All fly strains were reared in bottles or vials at 21°C, 50% in day-night cycle of 12hr-12hr on fly food containing agar (0.56%), cornmeal (6.71%), inactivated yeast (1.59%), soy flour (0.92%), corn syrup (7.0%), propionic acid (0.44%), and Tegosept (0.15%) (LabExpress).

Viability assays

Viability of homozygous strains was measured as the relative survival of homozygous YFP-progeny relative to YFP+ progeny produced by parents balanced with TM6B, P{Dfd-GMR-nvYFP}4, Sb[1] Tb[1] ca[1]. For 1^st instar larva, virgin males and females [YFP+, Sb+, Tb+] were crossed and allowed to lay eggs on grape-juice agar plates with yeast paste for 24hr. After 48hr, the yeast paste was washed out through a cell strainer to collect and count fluorescent and non-fluorescent 1st instar larvae. For pupal and adult stage, females were allowed to lay eggs on regular fly food vials for 7 days. [Tb+] and [Tb−] pupae were counted after about 10 days. [Sb+] and [Sb−] adults were counted after about 20 days. We measured the viability of heterozygous individuals the same way except that homozygous VNR virgin females were crossed to males balanced with TM6B, P{Dfd-GMR-nvYFP}4, Sb[1] Tb[1] ca[1]. 60 to 300 larvae, 100 to 200 pupae and 100 to 150 adults were counted for each engineered strain. For VSR, we obtained 6 adult homozygous males and 1 adult homozygous female. To estimate the fertility of those homozygous adult individuals, males were crossed individually with one homozygous VNR virgin female and the female was crossed with one heterozygous VSR male. No progeny was observed after 21 days.

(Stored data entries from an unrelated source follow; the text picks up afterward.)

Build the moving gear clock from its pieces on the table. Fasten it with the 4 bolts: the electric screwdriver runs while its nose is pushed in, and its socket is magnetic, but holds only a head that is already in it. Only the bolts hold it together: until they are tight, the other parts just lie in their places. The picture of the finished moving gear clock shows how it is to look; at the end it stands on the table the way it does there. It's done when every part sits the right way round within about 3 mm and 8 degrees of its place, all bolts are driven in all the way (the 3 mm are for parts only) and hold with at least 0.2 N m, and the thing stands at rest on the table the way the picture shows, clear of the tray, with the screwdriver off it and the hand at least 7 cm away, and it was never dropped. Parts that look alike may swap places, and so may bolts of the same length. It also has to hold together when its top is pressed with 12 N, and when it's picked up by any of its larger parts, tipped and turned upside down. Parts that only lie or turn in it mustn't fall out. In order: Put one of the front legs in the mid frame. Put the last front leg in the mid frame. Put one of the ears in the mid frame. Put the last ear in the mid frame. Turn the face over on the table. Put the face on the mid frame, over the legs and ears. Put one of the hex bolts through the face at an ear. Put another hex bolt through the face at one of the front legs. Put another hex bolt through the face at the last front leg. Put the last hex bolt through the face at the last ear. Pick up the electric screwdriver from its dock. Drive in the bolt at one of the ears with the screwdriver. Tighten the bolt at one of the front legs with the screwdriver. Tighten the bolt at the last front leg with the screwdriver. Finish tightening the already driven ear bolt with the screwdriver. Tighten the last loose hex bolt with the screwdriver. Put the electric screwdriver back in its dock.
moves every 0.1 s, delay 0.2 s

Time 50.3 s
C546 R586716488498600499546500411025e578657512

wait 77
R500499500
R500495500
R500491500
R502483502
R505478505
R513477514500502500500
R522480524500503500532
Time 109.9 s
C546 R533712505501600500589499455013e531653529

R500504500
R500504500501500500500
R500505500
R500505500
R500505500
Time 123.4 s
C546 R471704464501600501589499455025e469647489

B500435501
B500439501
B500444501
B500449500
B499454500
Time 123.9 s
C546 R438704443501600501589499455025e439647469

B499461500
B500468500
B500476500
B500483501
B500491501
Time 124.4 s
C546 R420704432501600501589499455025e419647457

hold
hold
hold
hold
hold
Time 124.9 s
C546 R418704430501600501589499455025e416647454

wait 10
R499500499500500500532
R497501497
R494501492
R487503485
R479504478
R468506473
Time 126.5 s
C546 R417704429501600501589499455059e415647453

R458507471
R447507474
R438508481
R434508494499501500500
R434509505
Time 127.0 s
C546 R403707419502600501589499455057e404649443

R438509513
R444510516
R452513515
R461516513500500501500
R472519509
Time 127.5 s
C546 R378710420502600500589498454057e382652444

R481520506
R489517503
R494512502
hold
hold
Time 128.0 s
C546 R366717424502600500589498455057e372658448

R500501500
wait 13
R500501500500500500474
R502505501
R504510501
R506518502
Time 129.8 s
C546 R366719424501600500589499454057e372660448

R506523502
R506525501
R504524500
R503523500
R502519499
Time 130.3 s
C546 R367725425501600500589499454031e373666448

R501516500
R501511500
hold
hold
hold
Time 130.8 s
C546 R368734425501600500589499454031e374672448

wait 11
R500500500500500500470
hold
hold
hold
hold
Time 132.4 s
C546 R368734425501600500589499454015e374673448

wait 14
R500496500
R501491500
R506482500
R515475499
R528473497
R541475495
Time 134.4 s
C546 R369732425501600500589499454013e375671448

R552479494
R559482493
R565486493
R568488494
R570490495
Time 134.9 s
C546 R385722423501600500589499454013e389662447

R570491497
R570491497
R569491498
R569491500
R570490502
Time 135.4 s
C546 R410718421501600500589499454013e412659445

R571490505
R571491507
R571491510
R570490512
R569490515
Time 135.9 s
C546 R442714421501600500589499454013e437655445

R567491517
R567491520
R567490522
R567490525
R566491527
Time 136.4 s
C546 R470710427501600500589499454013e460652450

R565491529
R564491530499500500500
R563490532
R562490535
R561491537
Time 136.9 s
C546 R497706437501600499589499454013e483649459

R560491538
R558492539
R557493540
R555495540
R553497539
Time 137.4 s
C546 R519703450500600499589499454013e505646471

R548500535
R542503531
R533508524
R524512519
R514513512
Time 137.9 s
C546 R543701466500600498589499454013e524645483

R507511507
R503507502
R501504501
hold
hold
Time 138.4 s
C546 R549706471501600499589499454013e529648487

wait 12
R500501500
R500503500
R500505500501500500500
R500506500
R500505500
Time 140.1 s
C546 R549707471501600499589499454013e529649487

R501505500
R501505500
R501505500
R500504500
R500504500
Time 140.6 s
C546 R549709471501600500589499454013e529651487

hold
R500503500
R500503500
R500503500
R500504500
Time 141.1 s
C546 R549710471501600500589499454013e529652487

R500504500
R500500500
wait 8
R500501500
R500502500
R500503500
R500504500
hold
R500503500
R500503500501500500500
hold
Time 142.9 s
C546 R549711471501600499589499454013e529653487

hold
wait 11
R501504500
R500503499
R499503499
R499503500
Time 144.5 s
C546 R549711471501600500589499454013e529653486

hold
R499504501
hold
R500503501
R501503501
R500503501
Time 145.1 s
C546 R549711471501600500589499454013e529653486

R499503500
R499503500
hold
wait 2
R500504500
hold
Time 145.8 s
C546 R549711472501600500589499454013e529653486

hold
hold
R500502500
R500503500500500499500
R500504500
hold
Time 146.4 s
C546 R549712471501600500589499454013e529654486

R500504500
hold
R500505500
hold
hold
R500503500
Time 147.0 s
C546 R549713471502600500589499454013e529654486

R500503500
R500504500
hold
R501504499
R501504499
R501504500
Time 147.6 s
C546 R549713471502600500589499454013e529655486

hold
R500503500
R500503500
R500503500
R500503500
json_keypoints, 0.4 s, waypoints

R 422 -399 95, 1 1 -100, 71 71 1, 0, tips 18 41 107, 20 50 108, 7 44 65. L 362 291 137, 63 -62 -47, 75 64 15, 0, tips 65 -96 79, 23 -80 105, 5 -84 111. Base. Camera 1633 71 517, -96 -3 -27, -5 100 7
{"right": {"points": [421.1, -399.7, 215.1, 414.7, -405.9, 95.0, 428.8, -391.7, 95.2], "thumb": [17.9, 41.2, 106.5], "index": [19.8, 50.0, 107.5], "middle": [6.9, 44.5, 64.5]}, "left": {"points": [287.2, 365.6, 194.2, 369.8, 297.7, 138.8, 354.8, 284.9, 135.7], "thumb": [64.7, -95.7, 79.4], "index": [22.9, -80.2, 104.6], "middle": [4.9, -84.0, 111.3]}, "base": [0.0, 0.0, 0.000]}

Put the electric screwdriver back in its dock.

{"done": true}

Locomotion performance assay.

We quantified locomotor performance by quantifying startle-induced negative geotaxis, an innate behavior where flies tend to climb against gravity after being mechanically agitated (95). Ten 1-day-old males were grouped with ten females into vials for 7-10 days. Before the assay, the males were transferred into ethanol-cleaned assay tubes, consisting of two tubes attached with tapes with a line set at 4.5 cm from the bottom of the tube. Flies were let to recover for 40 to 60 min before the start of the experiment. The assay tube was tapped 5 times on a fly pad so that all flies fell to the bottom of the tube, and the flies that reached the line in the following 10 sec were counted. Each group of flies were assayed three times, with 5 min recovery between each time, the average of the three replicates was used. The same assay tubes were then assayed the same way after 10 min recovery but counting flies that reached the line in the following 5 sec instead of 10. Four to 14 replicates were performed for each haplotype.

Data availability

Raw data for functional assays and MASS-PRF pipeline and results have been deposited to Dryad: DOI XXX.